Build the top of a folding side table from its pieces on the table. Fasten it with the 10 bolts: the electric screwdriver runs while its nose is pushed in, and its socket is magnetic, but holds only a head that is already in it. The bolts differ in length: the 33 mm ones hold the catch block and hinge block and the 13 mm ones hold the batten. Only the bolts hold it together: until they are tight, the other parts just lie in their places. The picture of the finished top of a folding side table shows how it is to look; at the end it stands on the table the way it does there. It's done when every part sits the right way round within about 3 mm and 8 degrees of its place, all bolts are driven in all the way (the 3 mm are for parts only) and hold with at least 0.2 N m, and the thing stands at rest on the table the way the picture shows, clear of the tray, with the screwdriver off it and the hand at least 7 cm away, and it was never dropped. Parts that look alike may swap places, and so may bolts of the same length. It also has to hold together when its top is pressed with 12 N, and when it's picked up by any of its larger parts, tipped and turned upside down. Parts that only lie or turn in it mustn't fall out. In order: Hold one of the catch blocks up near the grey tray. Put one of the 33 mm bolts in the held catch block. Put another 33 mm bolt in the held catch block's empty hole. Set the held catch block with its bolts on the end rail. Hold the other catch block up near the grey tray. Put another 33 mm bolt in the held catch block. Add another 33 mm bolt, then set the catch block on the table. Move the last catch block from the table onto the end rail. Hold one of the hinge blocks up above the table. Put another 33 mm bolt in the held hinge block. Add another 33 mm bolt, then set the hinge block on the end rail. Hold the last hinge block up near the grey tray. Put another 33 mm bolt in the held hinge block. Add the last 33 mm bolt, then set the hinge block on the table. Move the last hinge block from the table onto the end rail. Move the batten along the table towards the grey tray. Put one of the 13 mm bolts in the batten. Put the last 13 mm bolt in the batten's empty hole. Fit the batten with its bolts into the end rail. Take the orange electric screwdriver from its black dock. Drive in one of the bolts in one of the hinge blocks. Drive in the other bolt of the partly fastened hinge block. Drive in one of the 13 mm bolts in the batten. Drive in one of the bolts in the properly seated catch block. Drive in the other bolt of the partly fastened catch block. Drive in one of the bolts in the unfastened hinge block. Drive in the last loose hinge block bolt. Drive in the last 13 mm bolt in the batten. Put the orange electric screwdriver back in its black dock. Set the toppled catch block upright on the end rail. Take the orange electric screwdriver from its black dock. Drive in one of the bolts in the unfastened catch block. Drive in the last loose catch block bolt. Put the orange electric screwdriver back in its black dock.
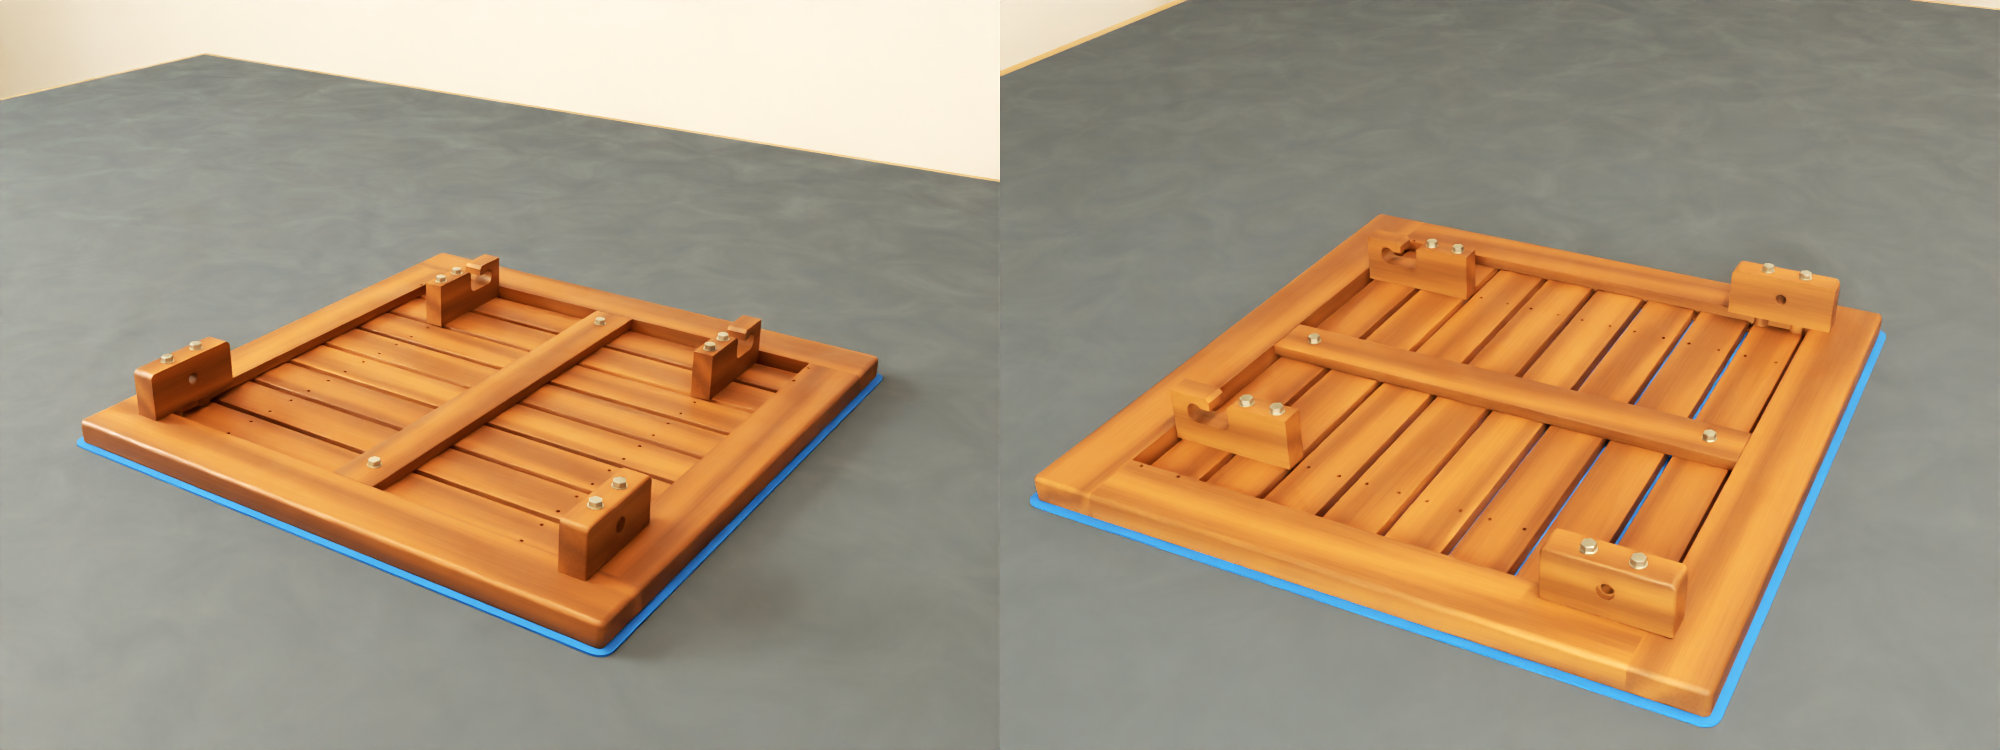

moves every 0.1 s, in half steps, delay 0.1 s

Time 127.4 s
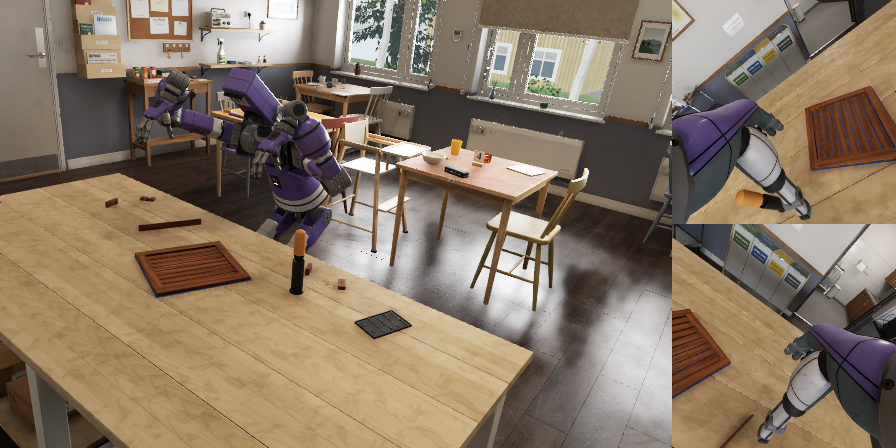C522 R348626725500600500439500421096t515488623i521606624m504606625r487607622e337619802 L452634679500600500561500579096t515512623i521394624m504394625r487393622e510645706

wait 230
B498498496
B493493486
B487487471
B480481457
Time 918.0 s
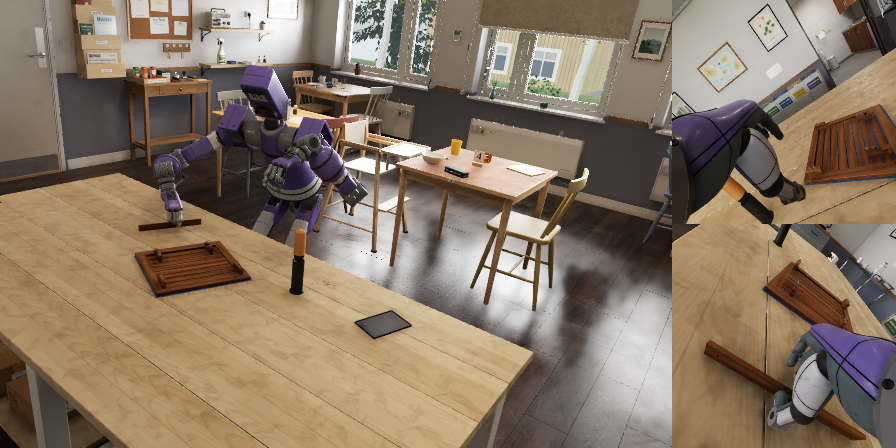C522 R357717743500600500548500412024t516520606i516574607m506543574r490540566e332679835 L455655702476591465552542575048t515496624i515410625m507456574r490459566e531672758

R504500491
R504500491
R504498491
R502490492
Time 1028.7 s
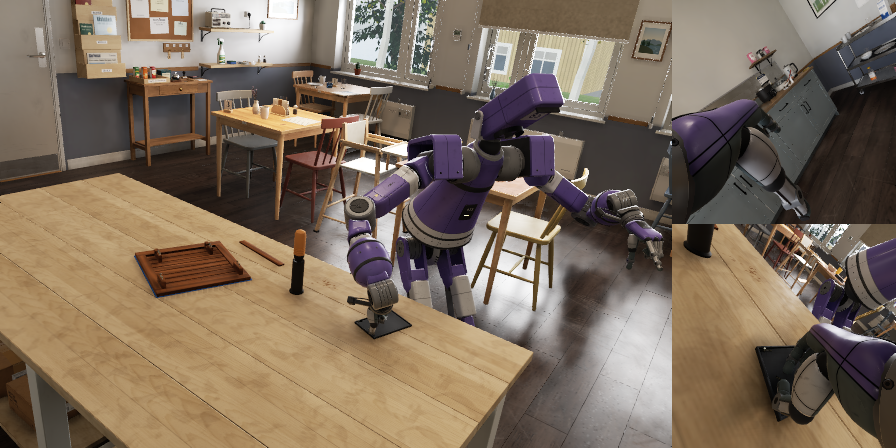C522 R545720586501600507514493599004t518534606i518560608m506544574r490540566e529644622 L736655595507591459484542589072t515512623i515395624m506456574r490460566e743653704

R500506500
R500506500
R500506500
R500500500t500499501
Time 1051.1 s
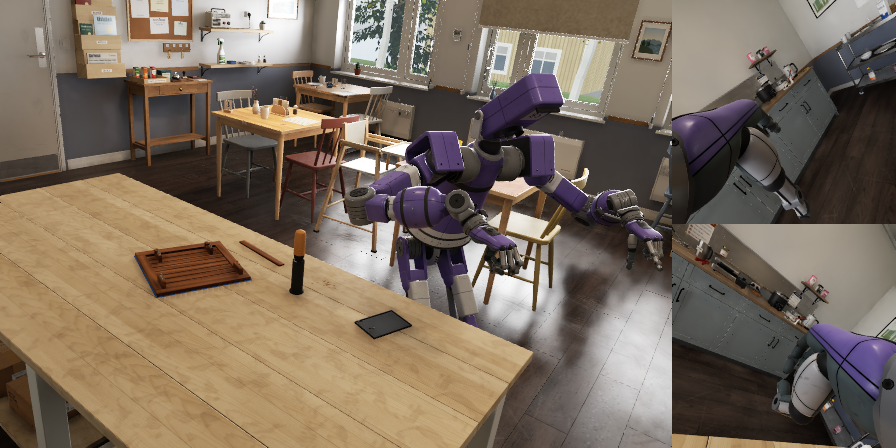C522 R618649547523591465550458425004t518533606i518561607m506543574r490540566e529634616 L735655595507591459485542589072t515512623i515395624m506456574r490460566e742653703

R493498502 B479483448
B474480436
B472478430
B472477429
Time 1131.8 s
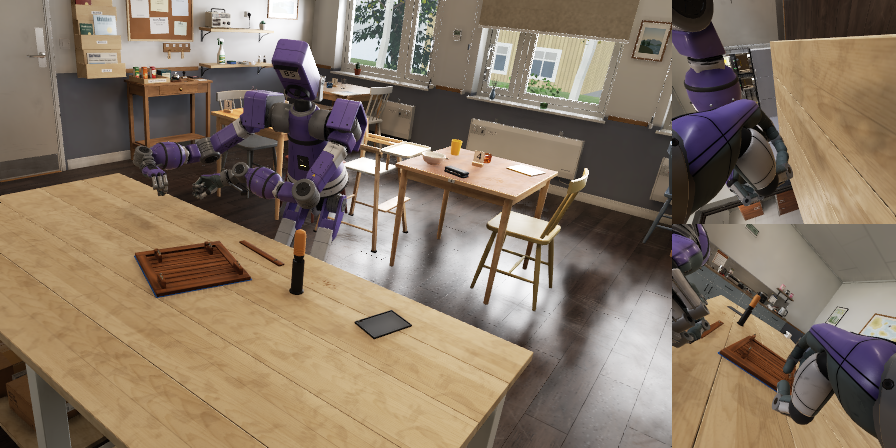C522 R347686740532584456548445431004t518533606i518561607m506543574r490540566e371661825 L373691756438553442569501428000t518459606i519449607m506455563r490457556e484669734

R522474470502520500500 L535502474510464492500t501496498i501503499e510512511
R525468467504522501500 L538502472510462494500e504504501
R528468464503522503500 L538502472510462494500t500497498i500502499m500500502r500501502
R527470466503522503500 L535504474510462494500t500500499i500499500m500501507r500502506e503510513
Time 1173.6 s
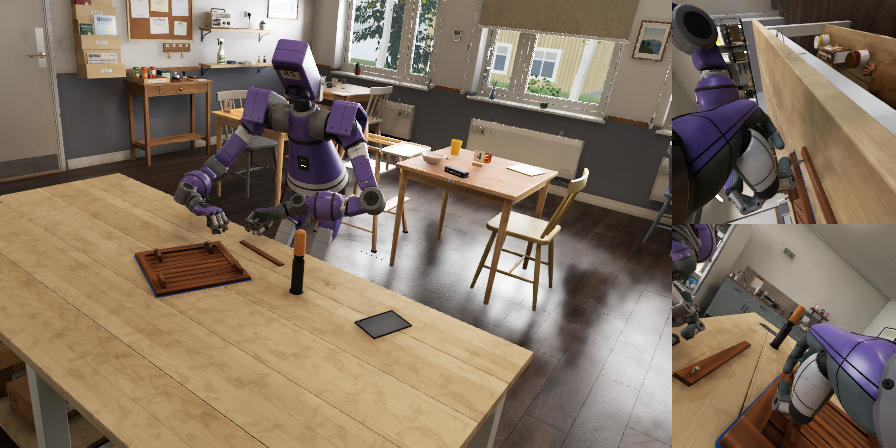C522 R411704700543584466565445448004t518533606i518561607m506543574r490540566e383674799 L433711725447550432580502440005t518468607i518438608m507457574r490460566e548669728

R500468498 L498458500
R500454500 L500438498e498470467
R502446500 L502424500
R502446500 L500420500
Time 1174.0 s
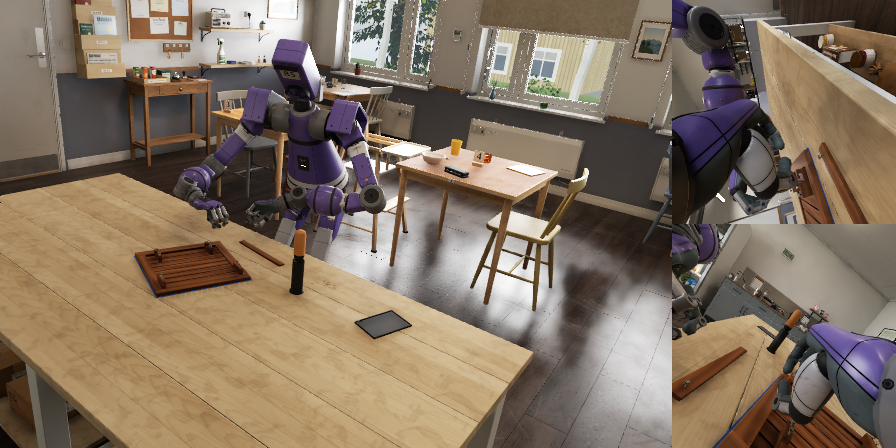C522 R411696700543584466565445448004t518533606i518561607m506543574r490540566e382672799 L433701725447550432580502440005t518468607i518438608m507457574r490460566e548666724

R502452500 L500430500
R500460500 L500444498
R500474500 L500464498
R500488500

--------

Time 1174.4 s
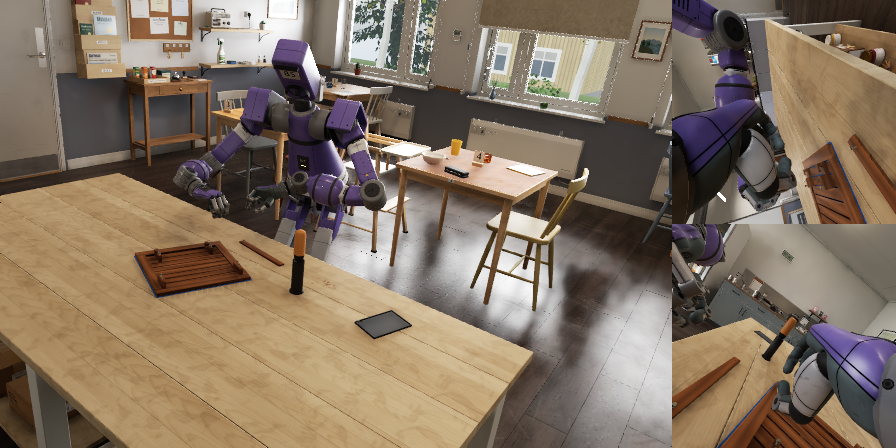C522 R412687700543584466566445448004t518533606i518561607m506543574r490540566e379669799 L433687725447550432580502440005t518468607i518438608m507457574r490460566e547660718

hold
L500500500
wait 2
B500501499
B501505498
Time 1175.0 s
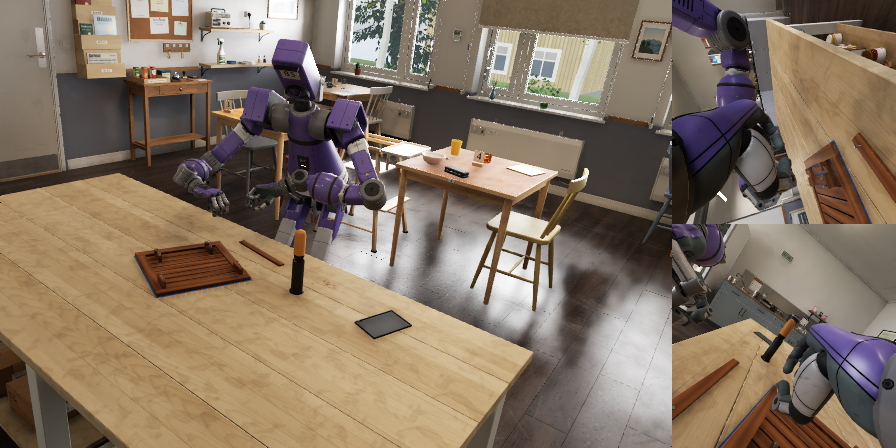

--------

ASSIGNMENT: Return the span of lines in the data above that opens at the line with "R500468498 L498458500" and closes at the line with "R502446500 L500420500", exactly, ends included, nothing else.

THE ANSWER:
R500468498 L498458500
R500454500 L500438498e498470467
R502446500 L502424500
R502446500 L500420500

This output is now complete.